TransCanada’s existing long-distance natural gas business has been badly damaged by the rapid growth of shale gas production in the eastern US, which has reduced demand for Albertan gas throughout eastern North America. The $12bn Energy East proposal calls for a 1.1m b/d pipeline to be constructed using, in part, surplus gas-transmission capacity, and would connect with refineries in Quebec by 2017 and the export facility in New Brunswick by 2018. Yet Energy East also faces permitting delays, with TransCanada opting to postpone filing its application with federal regulators until, at the earliest, mid-2014 amid opposition from environmental groups and a growing push by Canada’s non-oil producing provinces, including Ontario and Quebec, for transit fees.
The mounting delays with pipeline projects have led producers to start looking at other solutions. Rail, which has been a huge success in North Dakota, is an obvious alternative to pipelines but Canadian producers have been slow to embrace it given the lack of facilities available to load the large unit trains needed to keep rail shipping costs low enough for large-scale use. Construction problems delayed the start of the first facilities until late 2013 while offloading units near coking refineries in the US Gulf and in California will not be ready in large numbers until mid-2014. The derailment and subsequent explosion of a crude-oil-carrying train in the Quebec town of Lac Mégantic that killed 42 people has further complicated the development of rail shipping for Canadian oil by increasing regulatory scrutiny. This will inevitably increase the cost of shipping crude by rail.

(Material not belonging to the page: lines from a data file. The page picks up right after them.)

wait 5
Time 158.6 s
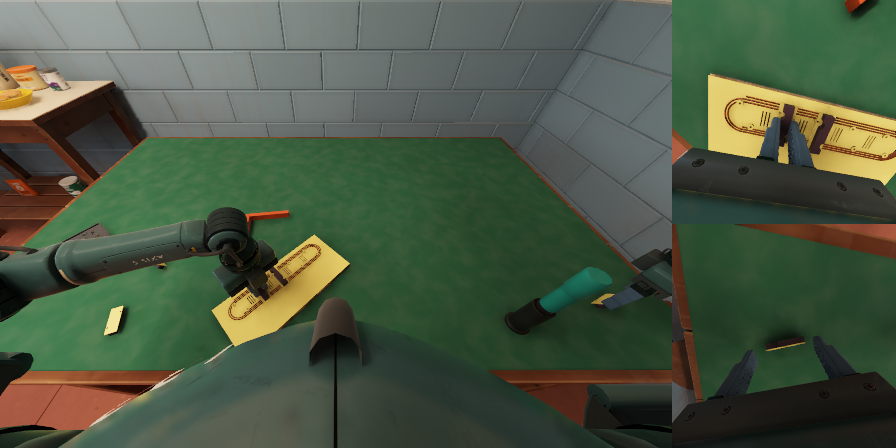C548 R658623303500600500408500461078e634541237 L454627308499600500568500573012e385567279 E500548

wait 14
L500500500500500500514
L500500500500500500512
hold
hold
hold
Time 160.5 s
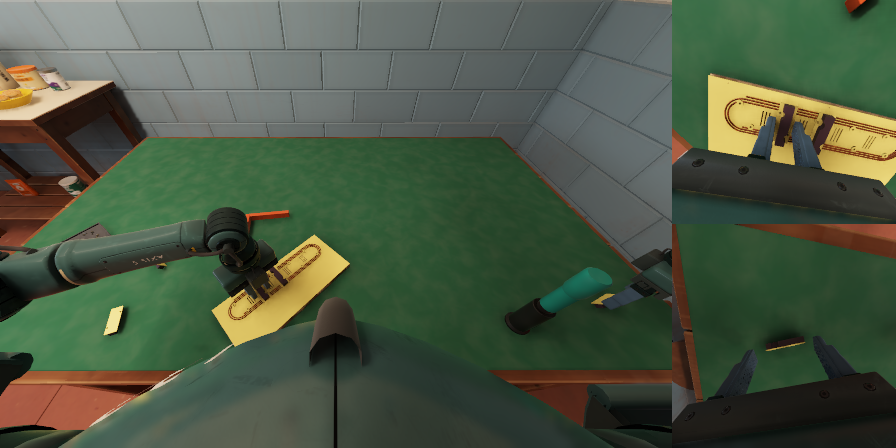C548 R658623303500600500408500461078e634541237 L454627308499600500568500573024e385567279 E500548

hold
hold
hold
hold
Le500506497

As a result oil sands developers find themselves in a bind. Output continues to grow but market access looks increasingly fraught. The revival of US oil output has further complicated matters by saturating markets for Canadian oil in the Midwest, driving regional oil prices down. Yet the inherent advantages of the oil sands have not gone away. While the US shale boom exceeds past expectations, observers still see it as a source of incremental oil production over the next decade that should then fade away. At around 170bn barrels of recoverable oil, Alberta’s oil sands resources are, on the other hand, vast. Producers face almost no exploration risk or declines in production as fields mature. This gives operators the confidence to ride out periods of low prices, particularly as Alberta’s taxation regime remains largely favourable to producers.